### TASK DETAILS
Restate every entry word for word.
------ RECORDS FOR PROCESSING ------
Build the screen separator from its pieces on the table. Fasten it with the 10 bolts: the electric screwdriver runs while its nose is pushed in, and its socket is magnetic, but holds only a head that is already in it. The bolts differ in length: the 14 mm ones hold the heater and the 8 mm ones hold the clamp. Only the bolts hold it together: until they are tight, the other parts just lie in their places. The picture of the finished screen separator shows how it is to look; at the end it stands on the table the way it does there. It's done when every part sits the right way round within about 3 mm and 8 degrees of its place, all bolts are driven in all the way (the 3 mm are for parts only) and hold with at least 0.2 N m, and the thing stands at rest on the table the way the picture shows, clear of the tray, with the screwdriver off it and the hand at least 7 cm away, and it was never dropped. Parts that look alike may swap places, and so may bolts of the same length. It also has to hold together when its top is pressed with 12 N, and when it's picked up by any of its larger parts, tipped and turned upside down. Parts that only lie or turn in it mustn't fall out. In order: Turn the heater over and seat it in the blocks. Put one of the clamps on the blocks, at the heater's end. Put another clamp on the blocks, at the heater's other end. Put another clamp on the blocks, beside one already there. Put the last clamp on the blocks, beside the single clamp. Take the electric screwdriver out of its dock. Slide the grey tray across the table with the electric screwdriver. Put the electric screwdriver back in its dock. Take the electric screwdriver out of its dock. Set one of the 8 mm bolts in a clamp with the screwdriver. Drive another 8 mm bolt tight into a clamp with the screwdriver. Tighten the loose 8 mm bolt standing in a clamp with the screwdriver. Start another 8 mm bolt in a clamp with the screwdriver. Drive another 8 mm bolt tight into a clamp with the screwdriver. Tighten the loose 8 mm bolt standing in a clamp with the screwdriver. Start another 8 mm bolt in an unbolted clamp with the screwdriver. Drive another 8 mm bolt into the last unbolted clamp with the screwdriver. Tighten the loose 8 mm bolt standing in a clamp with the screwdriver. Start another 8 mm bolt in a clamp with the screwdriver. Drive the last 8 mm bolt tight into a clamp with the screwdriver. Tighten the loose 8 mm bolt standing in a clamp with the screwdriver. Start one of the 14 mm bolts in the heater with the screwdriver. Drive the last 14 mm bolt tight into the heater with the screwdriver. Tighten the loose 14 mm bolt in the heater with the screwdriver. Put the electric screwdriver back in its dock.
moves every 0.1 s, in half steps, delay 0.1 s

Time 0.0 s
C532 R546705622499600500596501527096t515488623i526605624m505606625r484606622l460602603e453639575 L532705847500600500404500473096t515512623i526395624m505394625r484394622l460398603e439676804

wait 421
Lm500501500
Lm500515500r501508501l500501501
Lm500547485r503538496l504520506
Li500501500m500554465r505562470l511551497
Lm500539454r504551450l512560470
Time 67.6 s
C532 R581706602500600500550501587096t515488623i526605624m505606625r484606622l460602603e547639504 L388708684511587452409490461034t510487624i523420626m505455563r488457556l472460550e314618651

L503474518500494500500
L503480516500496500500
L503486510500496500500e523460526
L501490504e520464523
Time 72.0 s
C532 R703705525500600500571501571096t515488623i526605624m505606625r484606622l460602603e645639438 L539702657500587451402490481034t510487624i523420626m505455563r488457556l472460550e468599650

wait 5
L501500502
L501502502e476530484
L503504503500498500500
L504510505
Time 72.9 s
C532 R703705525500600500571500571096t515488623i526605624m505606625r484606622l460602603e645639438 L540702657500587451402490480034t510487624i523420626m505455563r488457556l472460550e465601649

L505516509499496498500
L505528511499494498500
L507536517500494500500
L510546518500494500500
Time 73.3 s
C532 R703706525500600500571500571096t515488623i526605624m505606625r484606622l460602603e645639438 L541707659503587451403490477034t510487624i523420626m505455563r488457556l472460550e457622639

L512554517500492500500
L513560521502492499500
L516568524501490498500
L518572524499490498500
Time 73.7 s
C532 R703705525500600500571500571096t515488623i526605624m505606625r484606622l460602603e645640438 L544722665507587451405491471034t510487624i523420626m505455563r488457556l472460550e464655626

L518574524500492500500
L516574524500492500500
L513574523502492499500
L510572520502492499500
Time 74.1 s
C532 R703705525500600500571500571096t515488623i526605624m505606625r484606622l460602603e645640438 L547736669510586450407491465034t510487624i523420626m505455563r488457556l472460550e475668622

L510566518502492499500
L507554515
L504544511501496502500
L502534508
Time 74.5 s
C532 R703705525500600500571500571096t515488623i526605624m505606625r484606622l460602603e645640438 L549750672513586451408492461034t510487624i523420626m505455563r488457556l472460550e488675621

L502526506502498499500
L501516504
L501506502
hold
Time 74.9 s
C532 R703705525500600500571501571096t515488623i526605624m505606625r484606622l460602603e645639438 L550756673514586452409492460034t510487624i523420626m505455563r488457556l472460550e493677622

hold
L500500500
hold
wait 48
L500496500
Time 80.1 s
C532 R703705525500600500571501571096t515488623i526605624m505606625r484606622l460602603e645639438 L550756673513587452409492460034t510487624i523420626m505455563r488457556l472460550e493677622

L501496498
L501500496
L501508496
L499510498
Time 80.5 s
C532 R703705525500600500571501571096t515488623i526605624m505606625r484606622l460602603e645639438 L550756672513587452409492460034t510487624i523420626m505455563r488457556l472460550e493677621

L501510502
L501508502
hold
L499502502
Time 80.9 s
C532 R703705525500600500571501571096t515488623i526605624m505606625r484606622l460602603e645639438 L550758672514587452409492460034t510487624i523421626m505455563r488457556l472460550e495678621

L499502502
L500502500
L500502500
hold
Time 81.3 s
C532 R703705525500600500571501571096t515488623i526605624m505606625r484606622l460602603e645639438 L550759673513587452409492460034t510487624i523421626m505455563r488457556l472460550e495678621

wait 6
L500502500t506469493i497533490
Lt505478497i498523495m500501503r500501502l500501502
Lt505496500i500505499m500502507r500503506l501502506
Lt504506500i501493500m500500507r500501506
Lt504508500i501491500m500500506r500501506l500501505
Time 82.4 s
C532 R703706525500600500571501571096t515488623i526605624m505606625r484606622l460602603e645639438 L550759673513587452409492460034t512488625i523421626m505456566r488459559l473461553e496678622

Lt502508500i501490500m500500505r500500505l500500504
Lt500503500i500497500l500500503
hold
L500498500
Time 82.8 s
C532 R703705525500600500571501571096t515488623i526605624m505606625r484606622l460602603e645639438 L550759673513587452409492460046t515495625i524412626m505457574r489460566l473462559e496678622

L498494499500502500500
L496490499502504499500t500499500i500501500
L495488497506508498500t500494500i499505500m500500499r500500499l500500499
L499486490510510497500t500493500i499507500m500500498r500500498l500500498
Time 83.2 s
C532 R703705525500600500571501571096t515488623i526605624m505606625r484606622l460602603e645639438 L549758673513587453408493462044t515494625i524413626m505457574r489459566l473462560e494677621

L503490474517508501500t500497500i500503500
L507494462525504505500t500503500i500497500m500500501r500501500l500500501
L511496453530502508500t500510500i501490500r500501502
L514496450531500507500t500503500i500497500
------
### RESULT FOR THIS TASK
Build the screen separator from its pieces on the table. Fasten it with the 10 bolts: the electric screwdriver runs while its nose is pushed in, and its socket is magnetic, but holds only a head that is already in it. The bolts differ in length: the 14 mm ones hold the heater and the 8 mm ones hold the clamp. Only the bolts hold it together: until they are tight, the other parts just lie in their places. The picture of the finished screen separator shows how it is to look; at the end it stands on the table the way it does there. It's done when every part sits the right way round within about 3 mm and 8 degrees of its place, all bolts are driven in all the way (the 3 mm are for parts only) and hold with at least 0.2 N m, and the thing stands at rest on the table the way the picture shows, clear of the tray, with the screwdriver off it and the hand at least 7 cm away, and it was never dropped. Parts that look alike may swap places, and so may bolts of the same length. It also has to hold together when its top is pressed with 12 N, and when it's picked up by any of its larger parts, tipped and turned upside down. Parts that only lie or turn in it mustn't fall out. In order: Turn the heater over and seat it in the blocks. Put one of the clamps on the blocks, at the heater's end. Put another clamp on the blocks, at the heater's other end. Put another clamp on the blocks, beside one already there. Put the last clamp on the blocks, beside the single clamp. Take the electric screwdriver out of its dock. Slide the grey tray across the table with the electric screwdriver. Put the electric screwdriver back in its dock. Take the electric screwdriver out of its dock. Set one of the 8 mm bolts in a clamp with the screwdriver. Drive another 8 mm bolt tight into a clamp with the screwdriver. Tighten the loose 8 mm bolt standing in a clamp with the screwdriver. Start another 8 mm bolt in a clamp with the screwdriver. Drive another 8 mm bolt tight into a clamp with the screwdriver. Tighten the loose 8 mm bolt standing in a clamp with the screwdriver. Start another 8 mm bolt in an unbolted clamp with the screwdriver. Drive another 8 mm bolt into the last unbolted clamp with the screwdriver. Tighten the loose 8 mm bolt standing in a clamp with the screwdriver. Start another 8 mm bolt in a clamp with the screwdriver. Drive the last 8 mm bolt tight into a clamp with the screwdriver. Tighten the loose 8 mm bolt standing in a clamp with the screwdriver. Start one of the 14 mm bolts in the heater with the screwdriver. Drive the last 14 mm bolt tight into the heater with the screwdriver. Tighten the loose 14 mm bolt in the heater with the screwdriver. Put the electric screwdriver back in its dock.
moves every 0.1 s, in half steps, delay 0.1 s

Time 0.0 s
C532 R546705622499600500596501527096t515488623i526605624m505606625r484606622l460602603e453639575 L532705847500600500404500473096t515512623i526395624m505394625r484394622l460398603e439676804

wait 421
Lm500501500
Lm500515500r501508501l500501501
Lm500547485r503538496l504520506
Li500501500m500554465r505562470l511551497
Lm500539454r504551450l512560470
Time 67.6 s
C532 R581706602500600500550501587096t515488623i526605624m505606625r484606622l460602603e547639504 L388708684511587452409490461034t510487624i523420626m505455563r488457556l472460550e314618651

L503474518500494500500
L503480516500496500500
L503486510500496500500e523460526
L501490504e520464523
Time 72.0 s
C532 R703705525500600500571501571096t515488623i526605624m505606625r484606622l460602603e645639438 L539702657500587451402490481034t510487624i523420626m505455563r488457556l472460550e468599650

wait 5
L501500502
L501502502e476530484
L503504503500498500500
L504510505
Time 72.9 s
C532 R703705525500600500571500571096t515488623i526605624m505606625r484606622l460602603e645639438 L540702657500587451402490480034t510487624i523420626m505455563r488457556l472460550e465601649

L505516509499496498500
L505528511499494498500
L507536517500494500500
L510546518500494500500
Time 73.3 s
C532 R703706525500600500571500571096t515488623i526605624m505606625r484606622l460602603e645639438 L541707659503587451403490477034t510487624i523420626m505455563r488457556l472460550e457622639

L512554517500492500500
L513560521502492499500
L516568524501490498500
L518572524499490498500
Time 73.7 s
C532 R703705525500600500571500571096t515488623i526605624m505606625r484606622l460602603e645640438 L544722665507587451405491471034t510487624i523420626m505455563r488457556l472460550e464655626

L518574524500492500500
L516574524500492500500
L513574523502492499500
L510572520502492499500
Time 74.1 s
C532 R703705525500600500571500571096t515488623i526605624m505606625r484606622l460602603e645640438 L547736669510586450407491465034t510487624i523420626m505455563r488457556l472460550e475668622

L510566518502492499500
L507554515
L504544511501496502500
L502534508
Time 74.5 s
C532 R703705525500600500571500571096t515488623i526605624m505606625r484606622l460602603e645640438 L549750672513586451408492461034t510487624i523420626m505455563r488457556l472460550e488675621

L502526506502498499500
L501516504
L501506502
hold
Time 74.9 s
C532 R703705525500600500571501571096t515488623i526605624m505606625r484606622l460602603e645639438 L550756673514586452409492460034t510487624i523420626m505455563r488457556l472460550e493677622

hold
L500500500
hold
wait 48
L500496500
Time 80.1 s
C532 R703705525500600500571501571096t515488623i526605624m505606625r484606622l460602603e645639438 L550756673513587452409492460034t510487624i523420626m505455563r488457556l472460550e493677622

L501496498
L501500496
L501508496
L499510498
Time 80.5 s
C532 R703705525500600500571501571096t515488623i526605624m505606625r484606622l460602603e645639438 L550756672513587452409492460034t510487624i523420626m505455563r488457556l472460550e493677621

L501510502
L501508502
hold
L499502502
Time 80.9 s
C532 R703705525500600500571501571096t515488623i526605624m505606625r484606622l460602603e645639438 L550758672514587452409492460034t510487624i523421626m505455563r488457556l472460550e495678621

L499502502
L500502500
L500502500
hold
Time 81.3 s
C532 R703705525500600500571501571096t515488623i526605624m505606625r484606622l460602603e645639438 L550759673513587452409492460034t510487624i523421626m505455563r488457556l472460550e495678621

wait 6
L500502500t506469493i497533490
Lt505478497i498523495m500501503r500501502l500501502
Lt505496500i500505499m500502507r500503506l501502506
Lt504506500i501493500m500500507r500501506
Lt504508500i501491500m500500506r500501506l500501505
Time 82.4 s
C532 R703706525500600500571501571096t515488623i526605624m505606625r484606622l460602603e645639438 L550759673513587452409492460034t512488625i523421626m505456566r488459559l473461553e496678622

Lt502508500i501490500m500500505r500500505l500500504
Lt500503500i500497500l500500503
hold
L500498500
Time 82.8 s
C532 R703705525500600500571501571096t515488623i526605624m505606625r484606622l460602603e645639438 L550759673513587452409492460046t515495625i524412626m505457574r489460566l473462559e496678622

L498494499500502500500
L496490499502504499500t500499500i500501500
L495488497506508498500t500494500i499505500m500500499r500500499l500500499
L499486490510510497500t500493500i499507500m500500498r500500498l500500498
Time 83.2 s
C532 R703705525500600500571501571096t515488623i526605624m505606625r484606622l460602603e645639438 L549758673513587453408493462044t515494625i524413626m505457574r489459566l473462560e494677621

L503490474517508501500t500497500i500503500
L507494462525504505500t500503500i500497500m500500501r500501500l500500501
L511496453530502508500t500510500i501490500r500501502
L514496450531500507500t500503500i500497500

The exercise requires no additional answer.